Theme of the Week: Following Jesus
Bible Verse: “Then Jesus came to them and said, ‘All authority in heaven and on earth has been given to me. Therefore go and make disciples of all nations, baptizing them in the name of the Father and of the Son and of the Holy Spirit, and teaching them to obey everything I have commanded you. And surely I am with you always, to the very end of the age.’” Matthew 28:18-20
Scripture Reading: Matthew 4:12-25
Followers of Jesus invite other people to become followers of Jesus. Disciples make disciples.
Andrew was one of the first people to follow Jesus. “The first thing Andrew did was to find his brother Simon and tell him, ‘We have found the Messiah’ (that is, the Christ). And he brought him to Jesus.” (John 1:41-42). That is what followers of Jesus do. We bring our family and friends to Jesus, hoping that they also will become followers of Jesus.
Jesus called it fishing for people. One day Jesus saw Andrew and Simon in their fishing boat. “Come, follow me,” Jesus said, “and I will send you out to fish for people” (Matthew 4:19). Matthew tells us that as Jesus was preparing to return to heaven, he said to his followers: “All authority in heaven and on earth has been given to me. Therefore go and make disciples of all nations, baptizing them in the name of the Father and of the Son and of the Holy Spirit, and teaching them to obey everything I have commanded you” (Matthew 28:18-20).
So, if a disciple is called by Jesus to make other disciples, then every disciple should actually be a discipler! By definition, a follower of Jesus is to be a reproducing follower of Jesus.
But, you might say, how can I do that? The most important thing you can do is live as a follower of Jesus. Secondly, bless those around you. Thirdly, while you are living like Jesus and blessing others, then invite people to follow Jesus one step at a time.
To be honest, I don’t really like the question: “Who are you discipling?” Often when people ask that question, they are asking “Who is the specific person that you have a special relationship with that you call a ‘discipling relationship’”? The expectation is that you meet one on one with someone and go through a specific Bible study to help them grow as a Christian. Often the model for that kind of a relationship is Paul and Timothy. However, I think that the Paul –Timothy relationship was more a leadership mentoring type of relationship than it was a discipling relationship. Mentoring relationships are great, and mature Christians should invest their lives into others who have leadership potential.
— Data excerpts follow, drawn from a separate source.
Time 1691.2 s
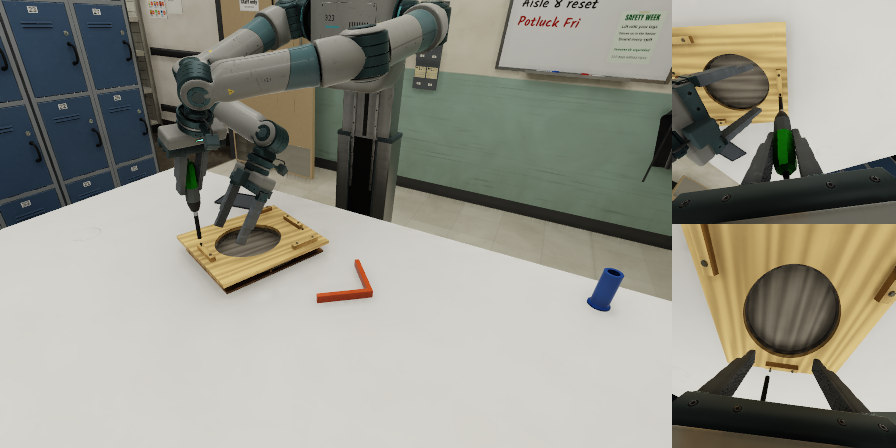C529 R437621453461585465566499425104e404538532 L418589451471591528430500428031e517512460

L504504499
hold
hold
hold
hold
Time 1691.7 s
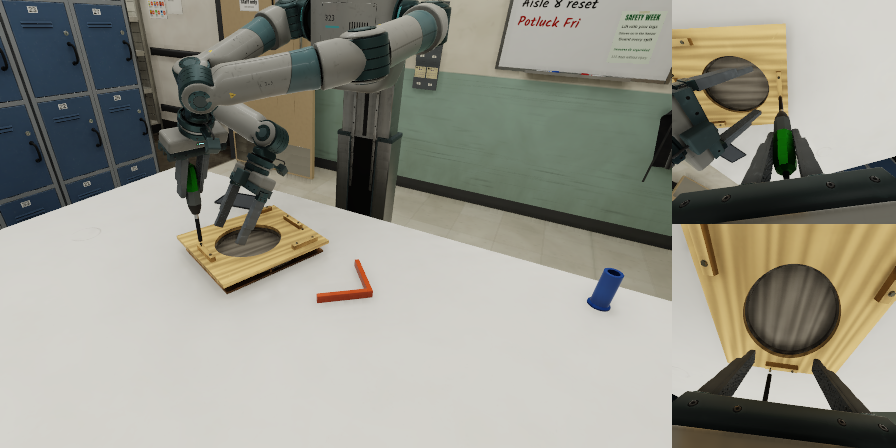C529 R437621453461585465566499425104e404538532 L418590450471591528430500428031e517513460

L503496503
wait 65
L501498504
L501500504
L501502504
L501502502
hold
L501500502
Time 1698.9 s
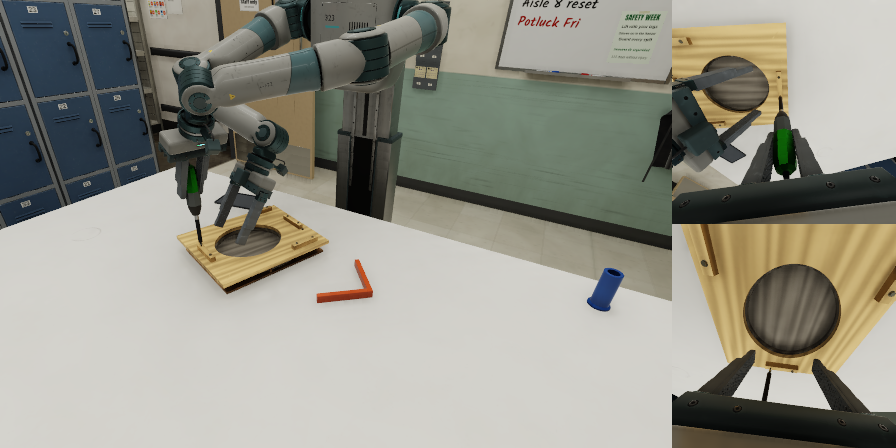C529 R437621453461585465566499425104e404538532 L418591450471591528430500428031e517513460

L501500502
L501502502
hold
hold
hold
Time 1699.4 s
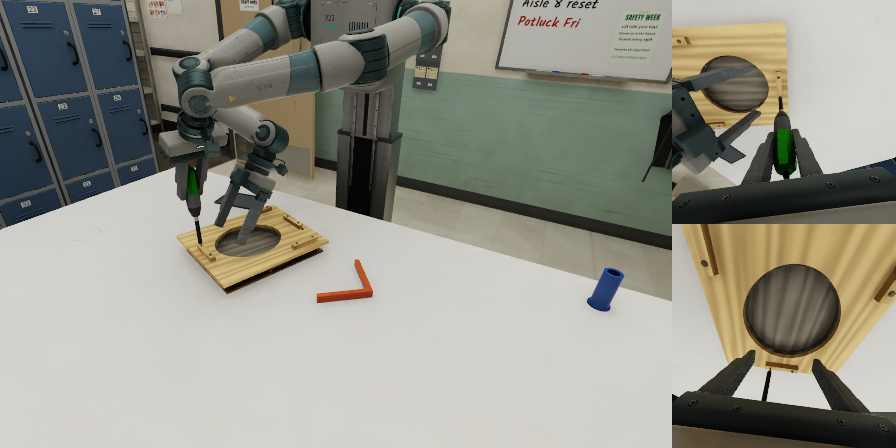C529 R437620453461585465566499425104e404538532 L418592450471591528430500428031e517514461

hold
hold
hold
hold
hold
But I would rather ask you the question: “Who are you not discipling?” You see, every relationship that you have is a potential discipling relationship. If you just look for a Timothy, you might miss out on other important opportunities to help others become reproducing followers of Jesus. As you think about the people you already relate to, you can ask: “Where is this person on their journey, and what is the next step that I can invite them to take?” In other words, you can, like Philip did to Nathanael, invite them to “Come and see.”